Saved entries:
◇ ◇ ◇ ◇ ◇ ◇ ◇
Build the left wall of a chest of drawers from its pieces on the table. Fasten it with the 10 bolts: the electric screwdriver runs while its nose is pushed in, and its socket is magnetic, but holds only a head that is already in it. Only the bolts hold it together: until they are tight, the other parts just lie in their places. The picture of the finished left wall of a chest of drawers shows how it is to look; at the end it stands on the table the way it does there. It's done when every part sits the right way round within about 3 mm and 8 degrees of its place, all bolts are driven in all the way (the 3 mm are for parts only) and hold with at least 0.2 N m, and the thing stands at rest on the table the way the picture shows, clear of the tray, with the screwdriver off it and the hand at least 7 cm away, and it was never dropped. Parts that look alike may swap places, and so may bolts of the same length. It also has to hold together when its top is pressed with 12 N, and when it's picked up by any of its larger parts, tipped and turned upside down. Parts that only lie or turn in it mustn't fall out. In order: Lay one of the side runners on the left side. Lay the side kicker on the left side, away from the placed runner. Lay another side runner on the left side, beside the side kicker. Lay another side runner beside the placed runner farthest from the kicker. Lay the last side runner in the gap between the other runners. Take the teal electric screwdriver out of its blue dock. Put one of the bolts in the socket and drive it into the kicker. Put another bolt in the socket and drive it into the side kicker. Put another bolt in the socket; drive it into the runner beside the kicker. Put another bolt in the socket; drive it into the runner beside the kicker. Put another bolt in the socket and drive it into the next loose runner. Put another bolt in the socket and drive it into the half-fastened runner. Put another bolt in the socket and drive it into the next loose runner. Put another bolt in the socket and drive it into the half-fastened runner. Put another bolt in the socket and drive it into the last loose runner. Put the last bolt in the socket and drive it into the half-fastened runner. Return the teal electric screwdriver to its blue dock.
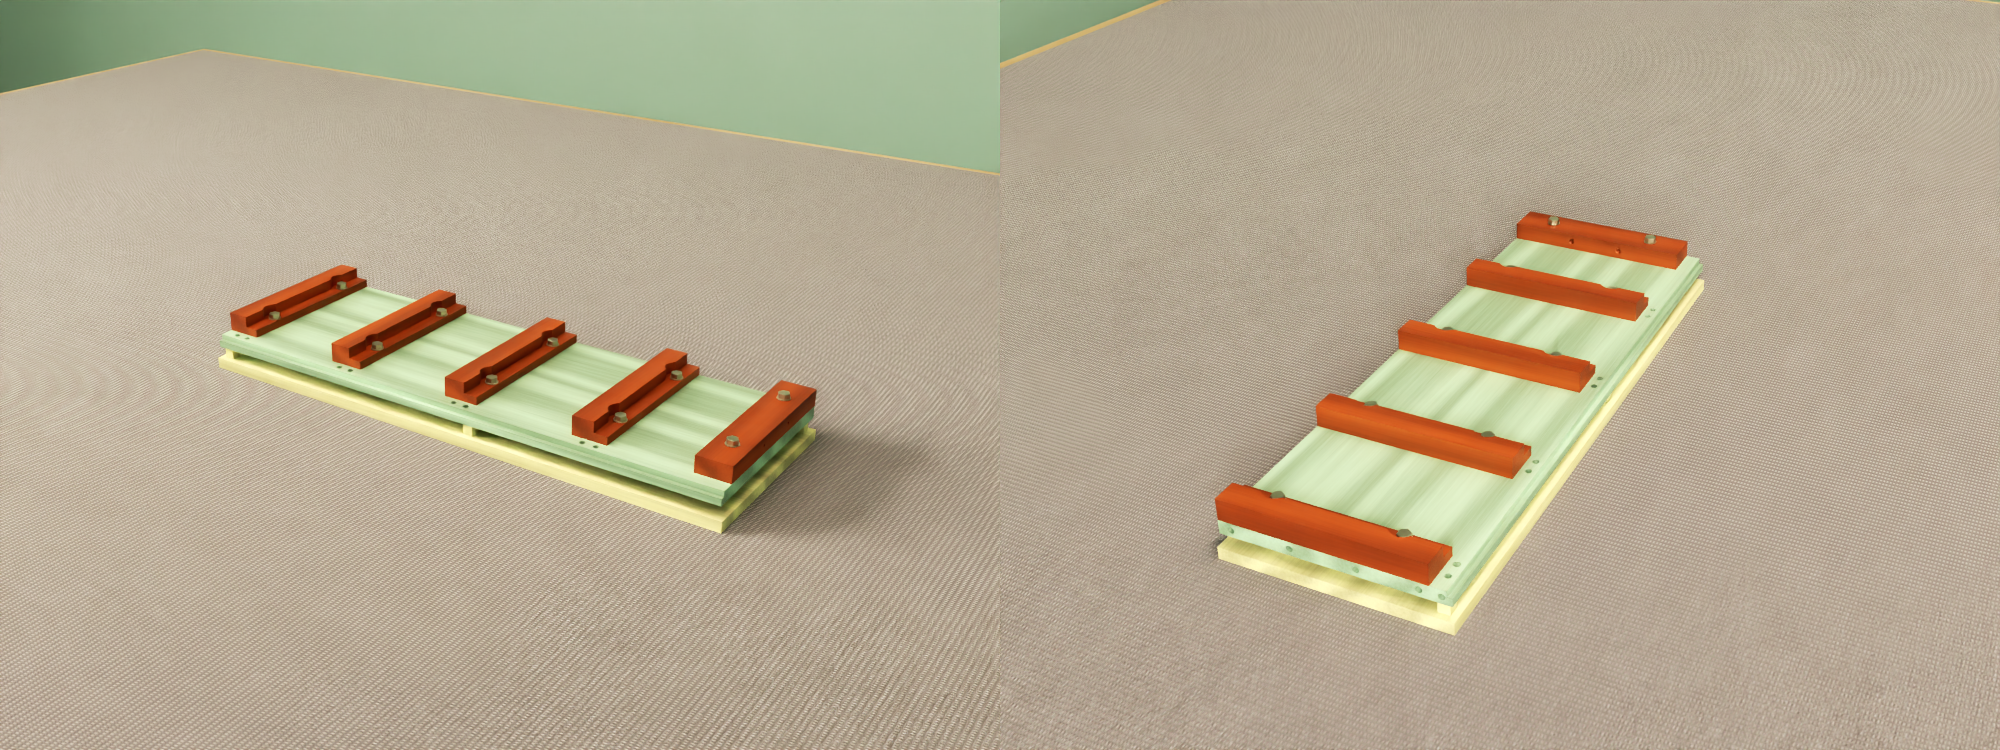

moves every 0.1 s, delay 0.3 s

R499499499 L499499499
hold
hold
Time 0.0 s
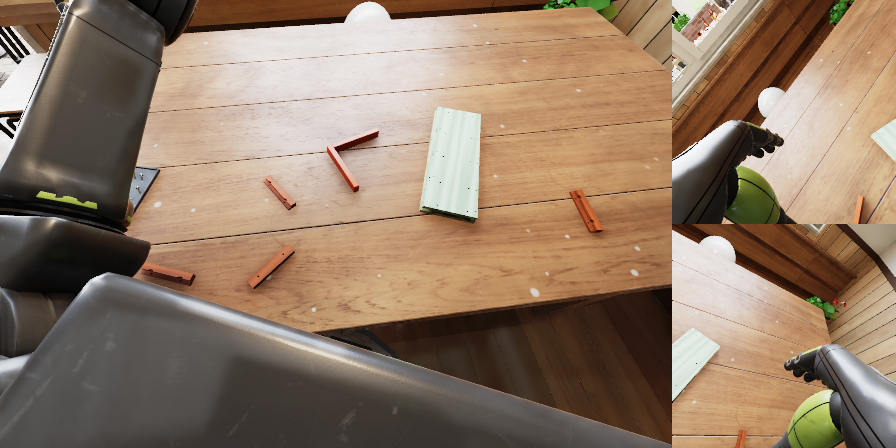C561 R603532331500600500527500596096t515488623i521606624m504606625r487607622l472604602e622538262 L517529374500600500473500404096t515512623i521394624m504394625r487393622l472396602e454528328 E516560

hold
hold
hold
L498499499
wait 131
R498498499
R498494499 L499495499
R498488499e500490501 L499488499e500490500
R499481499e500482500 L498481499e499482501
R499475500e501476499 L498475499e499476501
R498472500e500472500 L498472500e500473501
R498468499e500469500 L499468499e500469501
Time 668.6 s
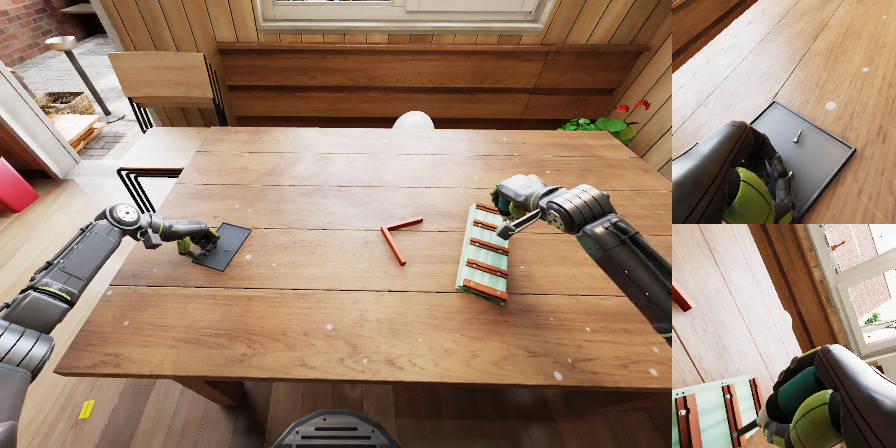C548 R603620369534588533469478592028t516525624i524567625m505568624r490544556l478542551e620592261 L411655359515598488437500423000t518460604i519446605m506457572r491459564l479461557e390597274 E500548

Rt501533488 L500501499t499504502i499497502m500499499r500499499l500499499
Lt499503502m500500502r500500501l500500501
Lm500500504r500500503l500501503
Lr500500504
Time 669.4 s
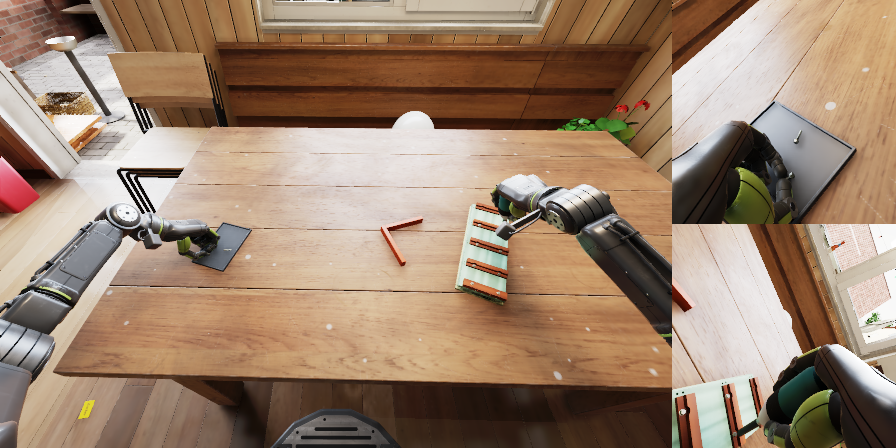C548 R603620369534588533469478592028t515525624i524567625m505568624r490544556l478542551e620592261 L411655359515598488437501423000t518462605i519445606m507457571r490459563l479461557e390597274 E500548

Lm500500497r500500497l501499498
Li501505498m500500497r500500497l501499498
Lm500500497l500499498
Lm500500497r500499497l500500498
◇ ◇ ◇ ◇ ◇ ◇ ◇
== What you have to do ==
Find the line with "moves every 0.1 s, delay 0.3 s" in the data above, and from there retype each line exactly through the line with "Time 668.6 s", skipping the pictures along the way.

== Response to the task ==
moves every 0.1 s, delay 0.3 s

R499499499 L499499499
hold
hold
Time 0.0 s
C561 R603532331500600500527500596096t515488623i521606624m504606625r487607622l472604602e622538262 L517529374500600500473500404096t515512623i521394624m504394625r487393622l472396602e454528328 E516560

hold
hold
hold
L498499499
wait 131
R498498499
R498494499 L499495499
R498488499e500490501 L499488499e500490500
R499481499e500482500 L498481499e499482501
R499475500e501476499 L498475499e499476501
R498472500e500472500 L498472500e500473501
R498468499e500469500 L499468499e500469501
Time 668.6 s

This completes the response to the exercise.